2.3 Integration credentials
To connect third-party services you enable, you provide API keys or OAuth tokens. We store and use them only to perform the integrations you configure, using appropriate technical measures (including encryption where applicable).
2.4 Usage, security, and diagnostics
We process technical data such as IP address, user agent, timestamps, request metadata, error logs, and abuse-prevention signals to run, secure, and improve the Service and to enforce rate limits and quotas.
2.5 Support and contact
If you email us or use the contact form, we process the content of your message and contact details you provide.
3. Purposes and legal bases (GDPR)
We process personal data on the following bases:
- Contract (Art. 6(1)(b) GDPR): providing the Service, authentication, subscription management, and support you request.
- Legitimate interests (Art. 6(1)(f) GDPR): securing the platform (fraud prevention, abuse detection, stability), improving reliability of the Service, internal analytics that does not rely on intrusive profiling, and communicating with you about similar services where permitted. We balance these interests against your rights; you may object to processing based on legitimate interests where GDPR gives you that right by contacting dtricoma@gmail.com, and we will respond in line with applicable law.
- Legal obligation (Art. 6(1)(c) GDPR): compliance with tax, accounting, or lawful requests.
- Consent (Art. 6(1)(a) GDPR): where processing is based on consent (for example preferences you set for cookies or measurement), you may withdraw it at any time via Cookie preferences or your browser.
4. Recipients and processors
We use carefully selected service providers ("processors"), including:
- hosting and infrastructure providers (which may process data in the EU and elsewhere);
- authentication and identity (e.g. Clerk);
- database and backend (e.g. Supabase);
- payment processing (e.g. Dodo Payments or as shown at checkout);
- email delivery if you configure contact or transactional email;
- analytics/measurement (e.g. Google Analytics), subject to the opt-out described in our Cookie Policy.

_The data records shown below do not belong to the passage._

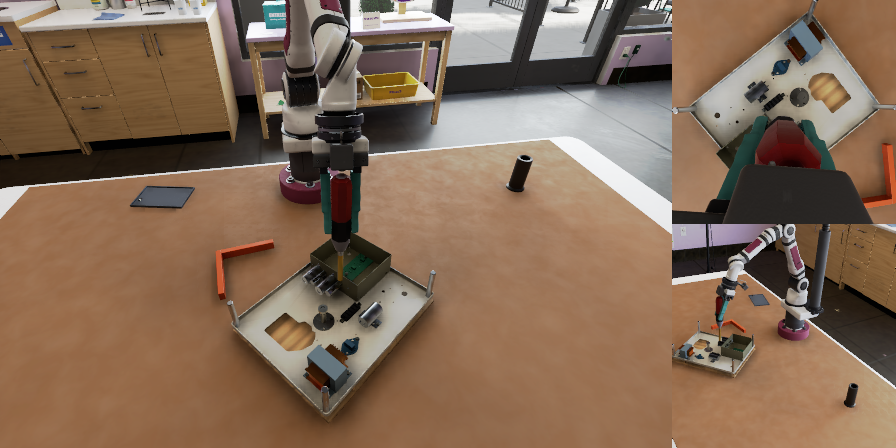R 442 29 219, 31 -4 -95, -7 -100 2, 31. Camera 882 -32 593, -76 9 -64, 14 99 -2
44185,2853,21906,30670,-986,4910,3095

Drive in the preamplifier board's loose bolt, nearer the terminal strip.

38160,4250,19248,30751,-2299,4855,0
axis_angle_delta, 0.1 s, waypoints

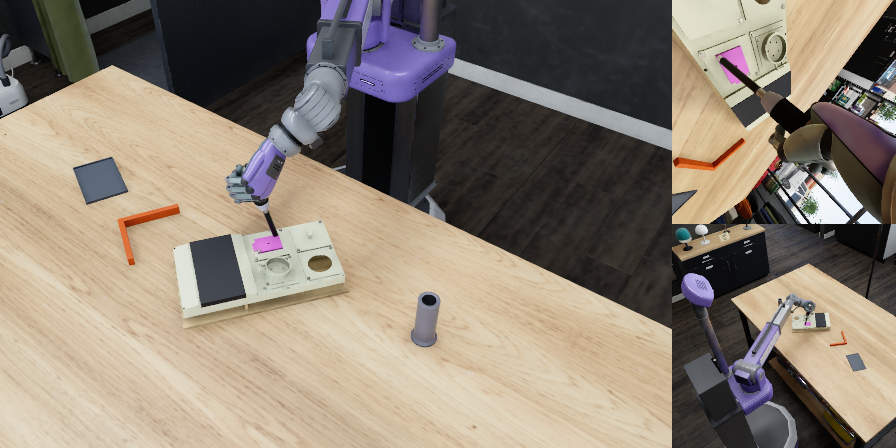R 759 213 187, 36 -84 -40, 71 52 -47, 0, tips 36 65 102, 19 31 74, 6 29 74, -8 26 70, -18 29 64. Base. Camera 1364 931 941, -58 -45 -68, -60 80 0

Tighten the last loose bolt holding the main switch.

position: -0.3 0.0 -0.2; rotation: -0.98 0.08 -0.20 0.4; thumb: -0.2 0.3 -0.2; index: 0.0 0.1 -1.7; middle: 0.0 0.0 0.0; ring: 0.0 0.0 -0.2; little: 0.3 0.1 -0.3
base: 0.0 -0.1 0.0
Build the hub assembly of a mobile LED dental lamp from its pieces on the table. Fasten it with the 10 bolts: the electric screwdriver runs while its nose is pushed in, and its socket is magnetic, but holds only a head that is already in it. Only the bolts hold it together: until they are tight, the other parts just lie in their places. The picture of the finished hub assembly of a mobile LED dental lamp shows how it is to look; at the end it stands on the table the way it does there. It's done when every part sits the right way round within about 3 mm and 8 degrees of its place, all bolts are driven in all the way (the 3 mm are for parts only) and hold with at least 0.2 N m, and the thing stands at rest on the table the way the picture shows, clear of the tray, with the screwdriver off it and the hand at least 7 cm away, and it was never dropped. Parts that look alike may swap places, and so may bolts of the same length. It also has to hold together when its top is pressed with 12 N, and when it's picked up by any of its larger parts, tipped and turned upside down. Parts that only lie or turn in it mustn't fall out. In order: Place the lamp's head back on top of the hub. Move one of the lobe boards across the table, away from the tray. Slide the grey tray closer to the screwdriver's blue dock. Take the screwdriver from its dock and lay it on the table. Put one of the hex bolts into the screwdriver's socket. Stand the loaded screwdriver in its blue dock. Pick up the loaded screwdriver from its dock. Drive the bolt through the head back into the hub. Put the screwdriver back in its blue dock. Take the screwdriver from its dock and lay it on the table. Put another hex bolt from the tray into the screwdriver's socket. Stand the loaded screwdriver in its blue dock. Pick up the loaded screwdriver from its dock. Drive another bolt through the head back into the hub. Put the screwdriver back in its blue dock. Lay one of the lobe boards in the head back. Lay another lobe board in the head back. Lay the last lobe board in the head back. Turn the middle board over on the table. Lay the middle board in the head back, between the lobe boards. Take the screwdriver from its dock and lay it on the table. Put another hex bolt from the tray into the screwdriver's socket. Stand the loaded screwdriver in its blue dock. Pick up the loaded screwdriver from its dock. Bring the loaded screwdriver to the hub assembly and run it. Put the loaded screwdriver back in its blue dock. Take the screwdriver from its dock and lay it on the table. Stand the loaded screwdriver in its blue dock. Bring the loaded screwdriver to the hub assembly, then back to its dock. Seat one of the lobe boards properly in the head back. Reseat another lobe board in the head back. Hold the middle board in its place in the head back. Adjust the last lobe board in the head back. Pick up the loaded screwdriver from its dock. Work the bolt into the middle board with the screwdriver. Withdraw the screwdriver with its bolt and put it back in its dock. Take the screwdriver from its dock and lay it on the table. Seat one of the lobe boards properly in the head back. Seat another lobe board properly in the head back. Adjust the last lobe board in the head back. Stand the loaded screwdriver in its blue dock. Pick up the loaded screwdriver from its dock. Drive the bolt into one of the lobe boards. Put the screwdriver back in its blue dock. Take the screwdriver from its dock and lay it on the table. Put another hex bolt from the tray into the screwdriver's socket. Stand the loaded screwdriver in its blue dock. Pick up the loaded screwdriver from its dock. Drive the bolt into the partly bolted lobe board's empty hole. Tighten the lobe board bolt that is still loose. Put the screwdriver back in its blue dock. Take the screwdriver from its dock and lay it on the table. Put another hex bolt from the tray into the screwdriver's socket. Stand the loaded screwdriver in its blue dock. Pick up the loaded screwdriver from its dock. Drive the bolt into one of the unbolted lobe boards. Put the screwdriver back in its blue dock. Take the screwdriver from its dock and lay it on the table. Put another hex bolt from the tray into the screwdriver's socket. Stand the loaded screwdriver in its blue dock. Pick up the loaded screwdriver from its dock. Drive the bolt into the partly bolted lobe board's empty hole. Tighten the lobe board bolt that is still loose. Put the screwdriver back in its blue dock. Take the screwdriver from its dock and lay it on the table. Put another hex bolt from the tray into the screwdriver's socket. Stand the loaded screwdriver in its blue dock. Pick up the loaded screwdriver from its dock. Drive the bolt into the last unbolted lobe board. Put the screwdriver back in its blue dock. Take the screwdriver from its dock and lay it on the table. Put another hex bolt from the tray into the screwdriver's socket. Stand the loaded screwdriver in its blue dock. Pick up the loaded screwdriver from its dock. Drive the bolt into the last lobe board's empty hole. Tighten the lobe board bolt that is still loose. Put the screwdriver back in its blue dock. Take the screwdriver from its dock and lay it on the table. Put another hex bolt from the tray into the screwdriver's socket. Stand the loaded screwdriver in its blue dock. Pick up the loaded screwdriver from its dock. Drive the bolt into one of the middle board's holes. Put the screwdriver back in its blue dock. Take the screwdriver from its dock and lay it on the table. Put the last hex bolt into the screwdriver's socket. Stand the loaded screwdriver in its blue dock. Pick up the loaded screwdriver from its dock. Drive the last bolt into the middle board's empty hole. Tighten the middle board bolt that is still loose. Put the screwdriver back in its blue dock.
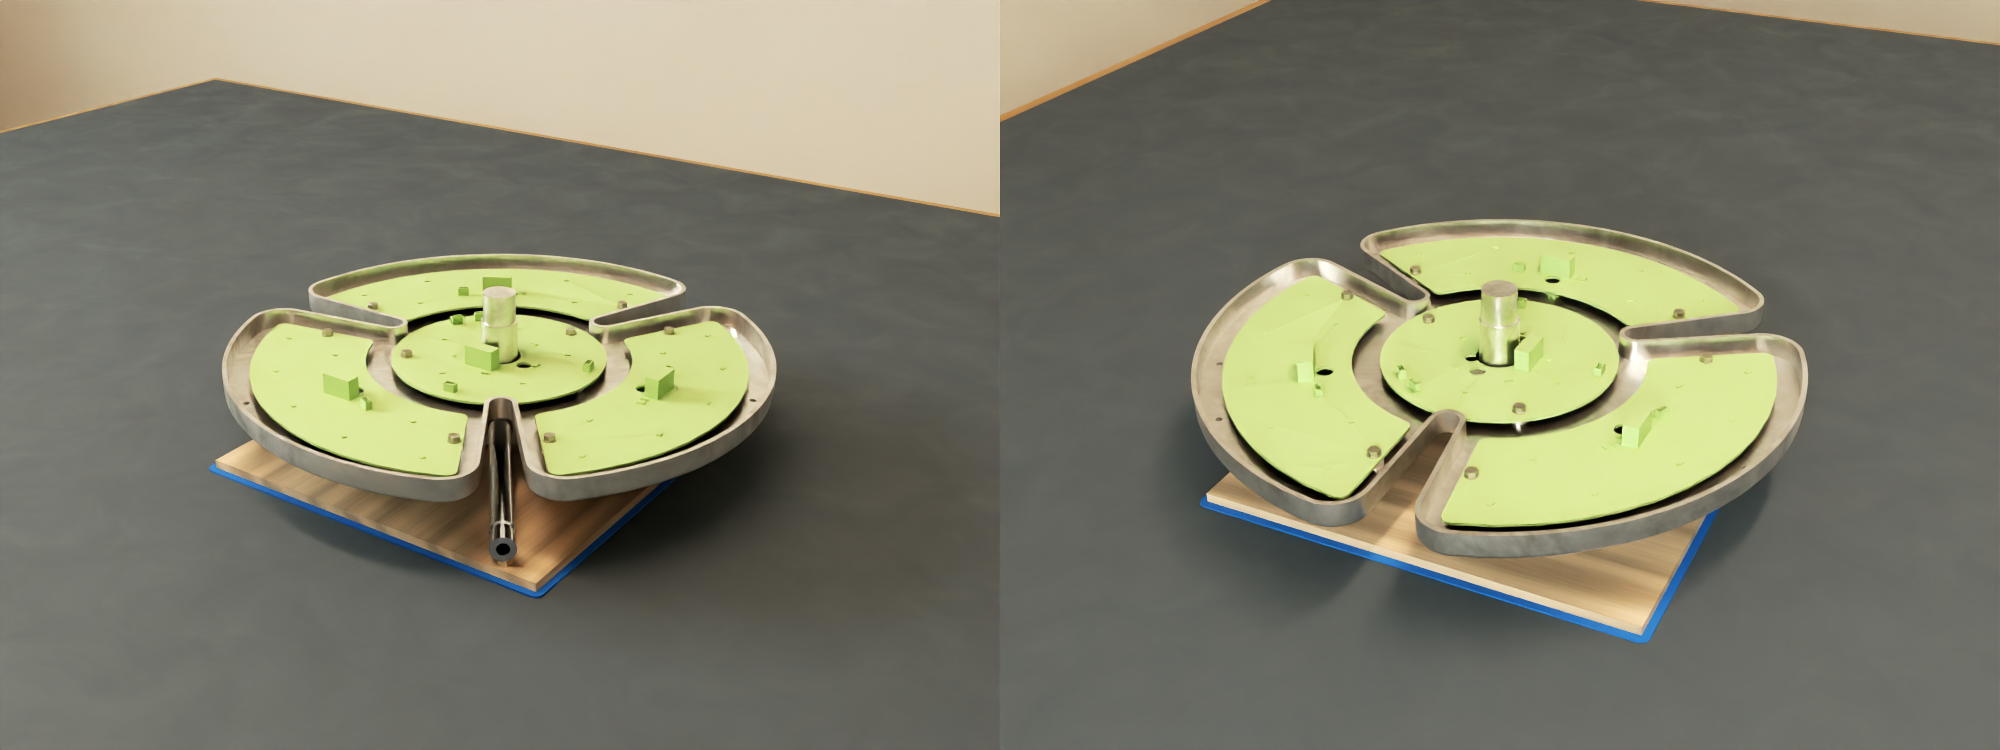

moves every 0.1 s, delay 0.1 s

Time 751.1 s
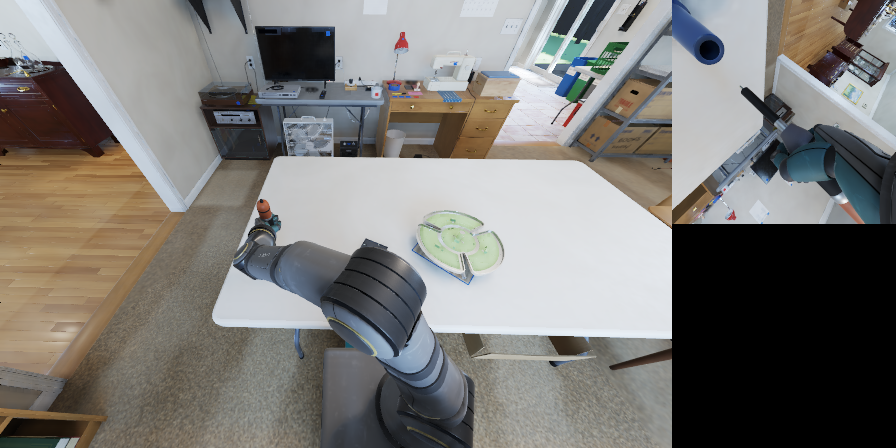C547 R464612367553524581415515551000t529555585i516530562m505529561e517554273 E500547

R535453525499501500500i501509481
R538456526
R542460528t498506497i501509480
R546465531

We enter into data processing terms where required. Third-party products you connect are independent controllers or processors under their own policies.
5. International transfers
Your data may be processed in the European Economic Area (EEA) and in other countries, including the United States, where our subprocessors operate. Where data is transferred outside the EEA/UK, we rely on appropriate safeguards such as Standard Contractual Clauses (SCCs) approved by the European Commission, UK international data transfer agreements where applicable, or adequacy decisions. Further detail is available in subprocessors' privacy documentation (for example Clerk, Supabase, Google, hosting providers).
6. Retention
We retain personal data only as long as necessary for the purposes described:
- Account profile: for the life of your account and a short period afterward for recovery or legal defence where permitted.
- Billing and tax: as required by applicable accounting and tax law (often several years).
- Security and operational logs: for a limited period consistent with investigation of incidents and abuse prevention (typically rolling retention).
- Support emails: long enough to resolve your request and any follow-up, unless a longer retention is justified or required.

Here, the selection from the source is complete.